The number of the second grooves 123 may be one, two or more. In some embodiments, the number of the second grooves 123 is three. The connecting rod 12 with three second grooves 123 may facilitate assembly by the visually impaired person. The visually impaired person can sense the number of the second grooves 123 by touching, so as to determine the position of the two ends of the connecting rod 12. In some embodiments, a side of the connecting rod 12 has a first notch 122. The visually impaired person can sense the number of the second notches 123 by touch and determine the position of the connecting rod 12 that he or she is holding relative to the position of the first notch. In this way, it is convenient for the visually impaired person to quickly mount the second rotating shaft 25 from the first notch 122 to the first shaft hole 121.

The present disclosure further proposes a crane machine, the crane machine includes a claw device 100, a driving device, and a rope 40, and the specific structure of the claw device 100 is referred to the above embodiments. Since the crane machine is adopted with all the technical solutions of all the above embodiments, it has at least all the beneficial effects brought about by the technical solutions of the above embodiments, which will not be repeated herein. The rope 40 connects the claw device 100 and the driving device; the driving device is configured to cause the fixed disk 11 and the pivot plate 21 of the claw device to be close to each other or far away from each other by driving the fixing rope 63; when the fixed disk 11 and the pivot plate 21 of the claw device are close to each other, the clamping rods 22 of the claw device are close to each other; when the fixed disk 11 and the pivot plate 21 of the claw device are far away from each other, the clamping rods 22 are far away from each other.

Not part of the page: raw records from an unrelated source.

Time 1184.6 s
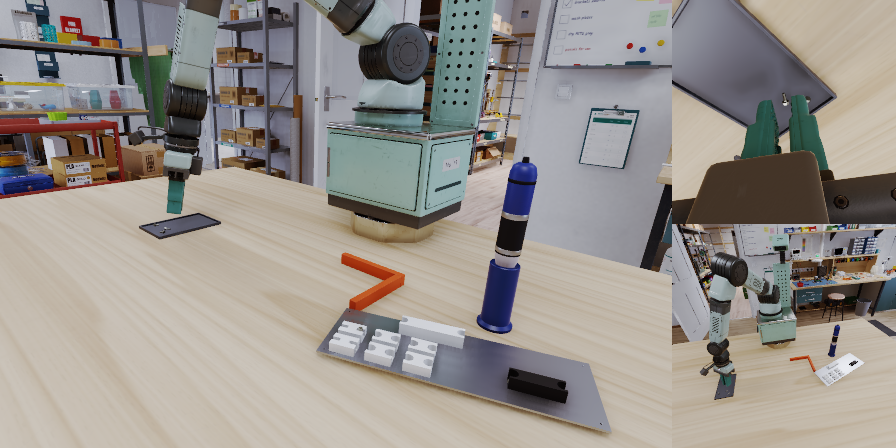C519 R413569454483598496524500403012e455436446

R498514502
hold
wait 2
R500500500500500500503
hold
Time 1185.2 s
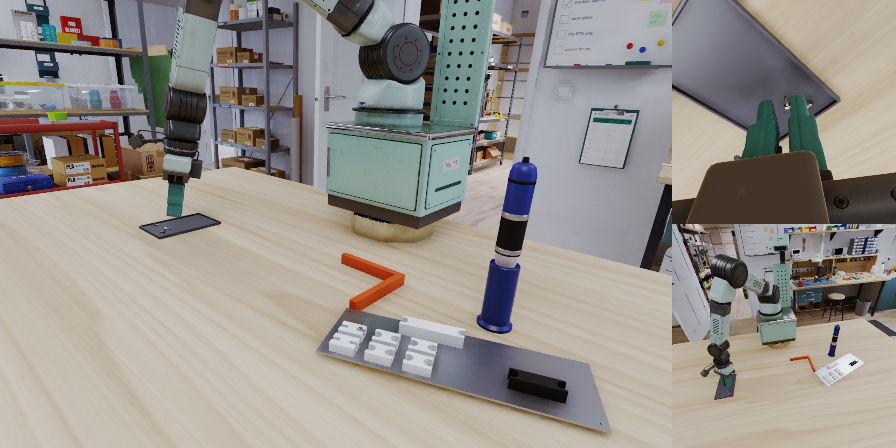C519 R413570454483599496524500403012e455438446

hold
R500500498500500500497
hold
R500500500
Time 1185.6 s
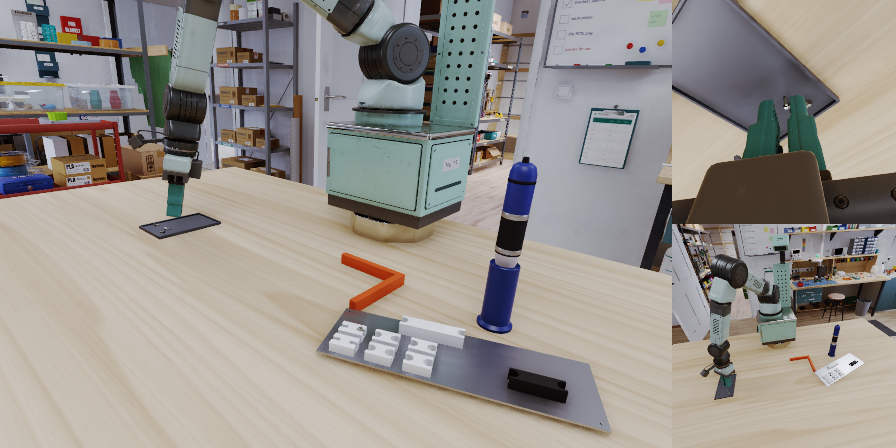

In some embodiments, referring to FIGS. 10 to 17, a gripper for a crane machine includes a limiting sleeve 10b, an adjustment assembly 20b, and an actuating assembly 30b.

The limiting sleeve 10b defines an opening 11b on an end in the axial direction thereof and is arranged with an end wall 12b at the other end; the end wall 12b is arranged with a first channel 125b, and a side wall of the limiting sleeve 10b is arranged with a second channel 13b communicating with the first channel 125b.

The adjustment assembly 20b includes a fixed disk 21b and at least two connecting rods 22b arranged at intervals along an outer periphery of the fixed disk 21b; the fixed disk 21b defines a first adjustment hole 211b and a fixing hole 212b, both of which extend along an up-down direction and through the fixed disk 21b; the first adjustment hole 211b and the fixing hole 212b allow a bead chain to move up and down.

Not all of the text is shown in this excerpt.